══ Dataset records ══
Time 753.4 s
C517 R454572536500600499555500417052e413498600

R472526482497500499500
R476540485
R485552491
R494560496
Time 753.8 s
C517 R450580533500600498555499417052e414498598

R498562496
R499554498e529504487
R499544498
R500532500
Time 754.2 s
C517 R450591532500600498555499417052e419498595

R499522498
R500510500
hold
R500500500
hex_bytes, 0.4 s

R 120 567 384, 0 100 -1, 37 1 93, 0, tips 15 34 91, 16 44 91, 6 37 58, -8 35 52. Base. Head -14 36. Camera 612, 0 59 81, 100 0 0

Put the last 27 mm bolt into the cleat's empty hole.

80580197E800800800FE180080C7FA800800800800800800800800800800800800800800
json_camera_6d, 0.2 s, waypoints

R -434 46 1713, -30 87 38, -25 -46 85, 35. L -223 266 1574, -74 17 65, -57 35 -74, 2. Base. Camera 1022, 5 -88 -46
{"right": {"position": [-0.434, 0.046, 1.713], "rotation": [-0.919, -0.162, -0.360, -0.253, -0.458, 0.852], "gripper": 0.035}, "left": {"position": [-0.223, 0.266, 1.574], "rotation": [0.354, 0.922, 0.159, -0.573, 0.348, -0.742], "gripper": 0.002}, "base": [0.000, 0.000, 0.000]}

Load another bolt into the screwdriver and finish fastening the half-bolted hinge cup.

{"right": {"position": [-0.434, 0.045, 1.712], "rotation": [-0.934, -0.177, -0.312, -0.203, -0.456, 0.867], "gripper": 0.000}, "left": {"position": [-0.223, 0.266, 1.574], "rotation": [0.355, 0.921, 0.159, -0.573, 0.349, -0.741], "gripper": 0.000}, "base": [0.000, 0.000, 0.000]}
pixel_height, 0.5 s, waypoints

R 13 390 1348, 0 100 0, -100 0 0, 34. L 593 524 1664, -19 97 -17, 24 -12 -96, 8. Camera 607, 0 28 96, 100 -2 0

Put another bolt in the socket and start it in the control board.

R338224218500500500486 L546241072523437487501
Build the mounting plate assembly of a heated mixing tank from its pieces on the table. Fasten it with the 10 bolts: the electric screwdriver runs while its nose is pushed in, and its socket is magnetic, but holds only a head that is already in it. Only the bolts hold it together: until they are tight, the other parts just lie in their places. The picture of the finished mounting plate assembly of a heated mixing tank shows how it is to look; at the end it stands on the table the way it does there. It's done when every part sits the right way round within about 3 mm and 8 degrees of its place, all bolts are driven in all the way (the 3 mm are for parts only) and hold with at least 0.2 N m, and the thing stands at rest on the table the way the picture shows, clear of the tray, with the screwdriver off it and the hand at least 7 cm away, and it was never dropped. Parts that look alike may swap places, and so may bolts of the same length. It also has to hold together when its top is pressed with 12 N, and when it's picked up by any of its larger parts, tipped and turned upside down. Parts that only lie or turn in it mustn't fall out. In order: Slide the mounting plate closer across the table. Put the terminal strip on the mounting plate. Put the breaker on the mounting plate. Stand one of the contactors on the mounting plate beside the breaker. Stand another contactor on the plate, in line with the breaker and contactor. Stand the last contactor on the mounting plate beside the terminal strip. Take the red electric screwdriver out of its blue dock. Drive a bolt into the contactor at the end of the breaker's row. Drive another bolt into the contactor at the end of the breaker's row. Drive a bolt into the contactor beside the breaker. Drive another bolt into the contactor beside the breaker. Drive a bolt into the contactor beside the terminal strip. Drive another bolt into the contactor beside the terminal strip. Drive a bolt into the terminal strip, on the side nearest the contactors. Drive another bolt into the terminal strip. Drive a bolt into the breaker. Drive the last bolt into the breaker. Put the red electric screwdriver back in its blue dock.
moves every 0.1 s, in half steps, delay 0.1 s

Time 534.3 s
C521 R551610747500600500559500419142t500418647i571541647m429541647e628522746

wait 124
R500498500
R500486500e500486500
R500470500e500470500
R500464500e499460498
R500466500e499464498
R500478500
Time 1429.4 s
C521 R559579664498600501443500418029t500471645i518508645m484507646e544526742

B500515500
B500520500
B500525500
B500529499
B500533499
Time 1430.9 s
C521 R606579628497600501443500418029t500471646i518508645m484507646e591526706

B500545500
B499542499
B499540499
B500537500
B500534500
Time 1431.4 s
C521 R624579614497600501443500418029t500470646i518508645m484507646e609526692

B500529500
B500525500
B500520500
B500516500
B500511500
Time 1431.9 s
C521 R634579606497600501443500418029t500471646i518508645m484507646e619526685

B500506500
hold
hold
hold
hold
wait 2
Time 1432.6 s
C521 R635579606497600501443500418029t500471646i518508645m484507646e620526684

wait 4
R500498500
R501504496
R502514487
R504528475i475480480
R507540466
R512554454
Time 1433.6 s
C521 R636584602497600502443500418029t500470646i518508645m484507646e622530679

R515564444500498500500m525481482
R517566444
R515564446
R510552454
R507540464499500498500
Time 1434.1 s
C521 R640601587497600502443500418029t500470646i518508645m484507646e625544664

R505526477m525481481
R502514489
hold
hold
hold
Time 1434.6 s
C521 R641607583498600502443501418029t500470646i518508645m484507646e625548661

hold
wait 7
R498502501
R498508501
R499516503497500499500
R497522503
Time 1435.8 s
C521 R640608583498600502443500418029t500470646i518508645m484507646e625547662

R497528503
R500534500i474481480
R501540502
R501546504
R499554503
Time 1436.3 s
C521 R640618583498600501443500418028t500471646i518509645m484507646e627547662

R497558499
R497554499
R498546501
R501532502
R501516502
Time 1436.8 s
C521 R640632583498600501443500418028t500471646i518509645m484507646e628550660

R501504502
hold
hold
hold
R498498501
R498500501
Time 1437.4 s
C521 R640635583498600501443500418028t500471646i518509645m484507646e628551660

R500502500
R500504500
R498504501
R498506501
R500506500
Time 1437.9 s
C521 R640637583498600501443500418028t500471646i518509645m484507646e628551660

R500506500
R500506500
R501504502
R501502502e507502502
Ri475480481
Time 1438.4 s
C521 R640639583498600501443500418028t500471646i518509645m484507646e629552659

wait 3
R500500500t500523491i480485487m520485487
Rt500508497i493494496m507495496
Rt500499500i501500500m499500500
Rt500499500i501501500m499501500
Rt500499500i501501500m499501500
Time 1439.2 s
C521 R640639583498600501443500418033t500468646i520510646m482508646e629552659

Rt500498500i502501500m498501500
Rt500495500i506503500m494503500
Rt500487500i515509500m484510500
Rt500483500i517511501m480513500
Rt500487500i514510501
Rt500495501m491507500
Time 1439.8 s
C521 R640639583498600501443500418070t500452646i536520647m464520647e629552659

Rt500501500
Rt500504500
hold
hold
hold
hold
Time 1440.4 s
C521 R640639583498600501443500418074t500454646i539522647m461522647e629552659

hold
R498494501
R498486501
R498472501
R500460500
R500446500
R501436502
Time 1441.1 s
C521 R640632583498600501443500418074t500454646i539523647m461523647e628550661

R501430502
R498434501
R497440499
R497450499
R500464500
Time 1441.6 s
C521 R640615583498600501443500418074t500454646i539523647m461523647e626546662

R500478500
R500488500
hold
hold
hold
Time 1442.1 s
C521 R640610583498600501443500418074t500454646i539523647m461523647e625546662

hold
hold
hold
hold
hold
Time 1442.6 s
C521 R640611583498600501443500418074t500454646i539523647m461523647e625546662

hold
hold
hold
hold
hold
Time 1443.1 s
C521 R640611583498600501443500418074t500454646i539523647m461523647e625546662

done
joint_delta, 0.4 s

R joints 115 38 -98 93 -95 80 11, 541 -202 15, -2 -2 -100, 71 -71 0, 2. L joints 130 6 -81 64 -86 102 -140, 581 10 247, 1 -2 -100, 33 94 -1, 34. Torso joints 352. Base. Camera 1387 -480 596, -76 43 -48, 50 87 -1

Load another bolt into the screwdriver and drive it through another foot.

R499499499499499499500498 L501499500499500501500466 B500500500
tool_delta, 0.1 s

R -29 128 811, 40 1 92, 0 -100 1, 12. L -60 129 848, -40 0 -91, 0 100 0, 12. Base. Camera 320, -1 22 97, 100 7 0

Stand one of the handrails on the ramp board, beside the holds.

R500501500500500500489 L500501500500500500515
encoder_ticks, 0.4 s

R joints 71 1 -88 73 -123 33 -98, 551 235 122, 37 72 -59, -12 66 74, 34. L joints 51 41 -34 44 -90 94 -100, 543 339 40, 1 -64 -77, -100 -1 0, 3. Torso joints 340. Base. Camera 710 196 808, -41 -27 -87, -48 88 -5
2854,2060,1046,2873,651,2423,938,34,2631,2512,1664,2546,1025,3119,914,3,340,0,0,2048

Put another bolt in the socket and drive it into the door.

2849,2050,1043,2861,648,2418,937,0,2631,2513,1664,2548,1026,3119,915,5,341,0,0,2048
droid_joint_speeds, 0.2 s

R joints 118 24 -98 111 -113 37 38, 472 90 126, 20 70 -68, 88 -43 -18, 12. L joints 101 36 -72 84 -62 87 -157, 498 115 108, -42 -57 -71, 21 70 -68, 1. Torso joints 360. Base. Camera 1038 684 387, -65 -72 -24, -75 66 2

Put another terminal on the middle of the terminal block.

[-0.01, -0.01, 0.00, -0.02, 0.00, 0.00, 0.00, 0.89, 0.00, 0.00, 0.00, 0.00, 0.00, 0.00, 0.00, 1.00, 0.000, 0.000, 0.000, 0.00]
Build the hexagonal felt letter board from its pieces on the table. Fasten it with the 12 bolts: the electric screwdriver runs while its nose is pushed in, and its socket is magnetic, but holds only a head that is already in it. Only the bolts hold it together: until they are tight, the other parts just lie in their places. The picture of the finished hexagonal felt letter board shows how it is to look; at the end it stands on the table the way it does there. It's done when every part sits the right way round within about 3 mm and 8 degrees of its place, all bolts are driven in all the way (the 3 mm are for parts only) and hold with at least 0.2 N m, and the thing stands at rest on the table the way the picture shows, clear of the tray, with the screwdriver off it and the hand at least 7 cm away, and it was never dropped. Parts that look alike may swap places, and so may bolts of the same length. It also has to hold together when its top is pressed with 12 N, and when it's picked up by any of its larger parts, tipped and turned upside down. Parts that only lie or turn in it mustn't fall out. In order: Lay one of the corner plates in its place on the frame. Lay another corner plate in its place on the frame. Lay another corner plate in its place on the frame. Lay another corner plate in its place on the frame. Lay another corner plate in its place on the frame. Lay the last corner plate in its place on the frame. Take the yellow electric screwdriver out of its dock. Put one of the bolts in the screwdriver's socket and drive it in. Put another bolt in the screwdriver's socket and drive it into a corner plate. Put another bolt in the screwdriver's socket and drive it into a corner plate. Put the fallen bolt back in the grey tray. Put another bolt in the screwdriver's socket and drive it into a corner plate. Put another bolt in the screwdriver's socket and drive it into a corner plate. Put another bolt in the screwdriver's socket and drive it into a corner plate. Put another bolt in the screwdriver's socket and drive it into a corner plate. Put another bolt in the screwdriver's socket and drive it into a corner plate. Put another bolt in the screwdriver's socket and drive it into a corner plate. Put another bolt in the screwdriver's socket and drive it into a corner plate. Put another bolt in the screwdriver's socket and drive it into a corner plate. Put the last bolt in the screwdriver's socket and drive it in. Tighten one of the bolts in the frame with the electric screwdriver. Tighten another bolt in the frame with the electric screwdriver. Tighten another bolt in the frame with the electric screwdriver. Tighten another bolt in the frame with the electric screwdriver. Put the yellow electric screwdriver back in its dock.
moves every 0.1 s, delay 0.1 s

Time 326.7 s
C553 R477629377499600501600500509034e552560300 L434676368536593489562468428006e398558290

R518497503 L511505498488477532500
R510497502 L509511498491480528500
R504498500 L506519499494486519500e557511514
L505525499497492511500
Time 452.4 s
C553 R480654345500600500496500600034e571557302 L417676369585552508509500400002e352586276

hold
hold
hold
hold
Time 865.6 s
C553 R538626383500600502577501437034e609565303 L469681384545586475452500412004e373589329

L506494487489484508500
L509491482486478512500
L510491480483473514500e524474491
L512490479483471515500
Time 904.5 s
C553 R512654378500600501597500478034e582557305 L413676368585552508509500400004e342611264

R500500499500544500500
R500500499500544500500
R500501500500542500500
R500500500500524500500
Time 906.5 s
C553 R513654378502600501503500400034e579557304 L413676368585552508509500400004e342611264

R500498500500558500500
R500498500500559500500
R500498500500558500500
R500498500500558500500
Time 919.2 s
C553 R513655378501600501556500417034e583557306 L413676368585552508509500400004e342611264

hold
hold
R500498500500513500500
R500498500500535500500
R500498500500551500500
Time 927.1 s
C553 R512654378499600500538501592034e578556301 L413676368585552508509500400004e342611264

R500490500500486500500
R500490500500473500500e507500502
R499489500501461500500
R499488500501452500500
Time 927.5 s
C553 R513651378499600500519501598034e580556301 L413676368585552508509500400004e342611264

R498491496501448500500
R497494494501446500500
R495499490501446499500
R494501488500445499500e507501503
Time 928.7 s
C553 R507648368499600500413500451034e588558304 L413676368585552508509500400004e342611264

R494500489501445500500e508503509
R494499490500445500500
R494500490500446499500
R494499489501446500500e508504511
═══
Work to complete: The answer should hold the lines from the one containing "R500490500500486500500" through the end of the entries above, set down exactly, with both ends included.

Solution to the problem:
R500490500500486500500
R500490500500473500500e507500502
R499489500501461500500
R499488500501452500500
Time 927.5 s
C553 R513651378499600500519501598034e580556301 L413676368585552508509500400004e342611264

R498491496501448500500
R497494494501446500500
R495499490501446499500
R494501488500445499500e507501503
Time 928.7 s
C553 R507648368499600500413500451034e588558304 L413676368585552508509500400004e342611264

R494500489501445500500e508503509
R494499490500445500500
R494500490500446499500
R494499489501446500500e508504511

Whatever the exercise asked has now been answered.